Are electronic signatures legally binding?

Where previously you could only use a wet signature to sign documents, most have been using the electronic or digital signature for quite some time now. And although e-signing saves a considerable amount of time and increases effectiveness, it also raises some questions. After all, to what extent is e-signing actually legally binding? Time to clear up the confusion once and for all!

First of all, it is good to know that the regulations concerning electronic signatures and their legal validity can differ by continent, country and even state. For example, in Europe, the electronic signature is regulated by the European eIDAS regulation (2014), and in the United States, the ESIGN ACT and UETA are in effect. 

Legality in Europa

The use of the electronic signature is regulated in Europe by the eIDAS. The eIDAS contains all kinds of agreements made with all European member states, ‘concerning electronic identification and trust services for electronic transactions in the internal market’, according to the eIDAS regulation.
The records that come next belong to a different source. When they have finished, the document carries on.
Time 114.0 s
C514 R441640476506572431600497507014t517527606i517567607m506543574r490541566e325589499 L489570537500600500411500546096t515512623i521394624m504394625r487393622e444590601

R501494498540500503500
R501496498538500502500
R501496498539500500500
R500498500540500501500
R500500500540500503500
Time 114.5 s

Among other things, the regulation ensures that all EU countries recognize each other’s electronic signatures as valid and it makes doing business across borders a lot more efficient and secure. In addition 

Trustworthiness is important

To know whether an electronic signature is legally valid, we look at the trustworthiness of the signature. The eIDAS distinguishes between three different electronic signatures; the simple electronic signature (SES), advanced electronic signature (AES) and qualified electronic signature (QES). In principle, all three electronic signatures are legally valid, but they each have their own level of trustworthiness. Once a conflict arises over the signed document and it gets so far that a judge is involved, he will always look for the trustworthiness of the method of authentication. 

With the simple electronic signature, the trustworthiness level is very low; it is not easy to prove that the signer was also the person who had to sign and the content of the document can be changed afterwards. As a result, there is little chance that it will hold up as evidence in a courtroom.
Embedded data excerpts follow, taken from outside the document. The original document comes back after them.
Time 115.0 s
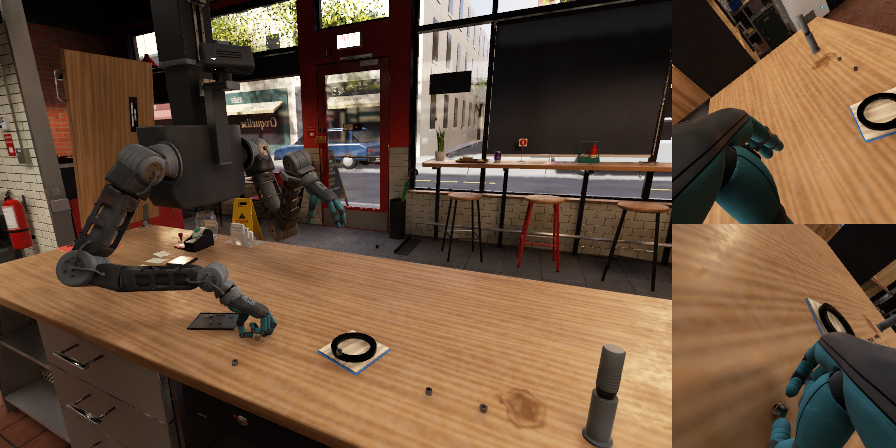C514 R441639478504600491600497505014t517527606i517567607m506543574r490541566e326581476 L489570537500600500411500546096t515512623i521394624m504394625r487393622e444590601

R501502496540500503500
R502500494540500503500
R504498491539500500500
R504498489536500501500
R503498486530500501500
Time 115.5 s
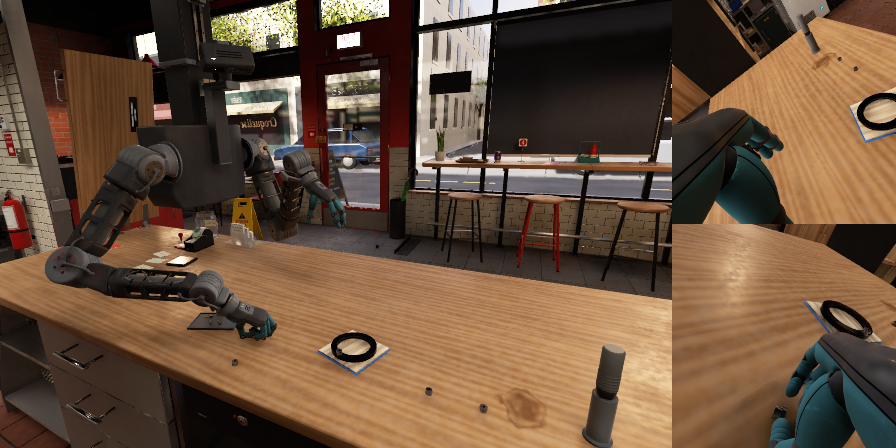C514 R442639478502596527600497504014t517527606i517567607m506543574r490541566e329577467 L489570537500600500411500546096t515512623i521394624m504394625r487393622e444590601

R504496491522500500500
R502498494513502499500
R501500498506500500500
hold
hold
For very important documents it is therefore advisable to use the advanced electronic signature or, even better, the qualified electronic signature. These signatures are also called “digital signatures” and have a higher level of reliability because they have to meet more requirements. Thus, the advanced electronic signature is often in combination with a unique code that is linked to the document and / or two-step verification, so that the signer can be identified. 

The qualified electronic signature goes one step further. It is created with a qualified means and qualified certificate (PKI certificate). This certificate is personal so this type of electronic signature has the highest reliability level. With the qualified electronic signature you can be sure that it has sufficient evidential value. Compliance with the agreements made can be enforced. 

Legality in The United States

In the United States, different rules apply regarding electronic signatures. Agreements concerning the electronic signatures are regulated in the UETA and the ESIGN Act. The UETA is a law that gives legal validity to electronic contracts and signatures. The UETA has the same goal as the eIDAS; to remove obstacles to electronic commerce by validating electronic signatures.

Shortly after UETA was introduced, another law came along; the ESIGN Act. The ESIGN Act actually regulates the same thing as the UETA. However, the main difference between the two laws is that the ESIGN Act is a federal law, while the UETA is a state-by-state law. This means that each state within the United States may decide for itself whether to adopt or repeal the UETA regulations. The ESIGN Act then exists to subsequently resolve conflicts between state-based electronic signature laws. 

Both the UETA and the ESIGN Act provide a legal basis and framework for electronic signatures. This framework includes the following requirements to ensure the legitimacy of electronic signatures: 

1. Intent to sign: each signer must declare his intention; 

2. Consent: all involved third parties must provide consent to do business electronically;

3. Verification: an audit trail should clearly show the history of the signing process; 

4. Record Retention: documents must be able to be reproduced and all signatories must receive copies of and have access to the document.

Electronic signatures that comply with the rules of the UETA and/or the ESIGN Act are legally valid and enforceable. They are given the same legal status as handwritten signatures under state law. However, electronic signatures combined with sealing, strong authentication, security and an audit trail have a more weighty evidentiary value than a scanned image of a document with a signature.  

To summarize

In principle, we can say that the electronic signature is legally valid and legally enforceable in many cases. However, if you want to be sure, then in Europe you can best use the qualified electronic signature. This has the highest level of reliability concerning authentication. In the United States, electronic signatures are also valid, provided they meet the requirements of the UETA and ESIGN Act. 

Although e-signing is valid in many cases, caution is advised when signing important documents (read: wills, court orders or other official legal documents). For these types of documents, we recommend consulting the laws, or a lawyer if necessary. 

Do you want to use eSigning software to sign documents and contracts? Check carefully whether the signatures offered by the software comply with the eIDAS, UETA or the ESIGN Act.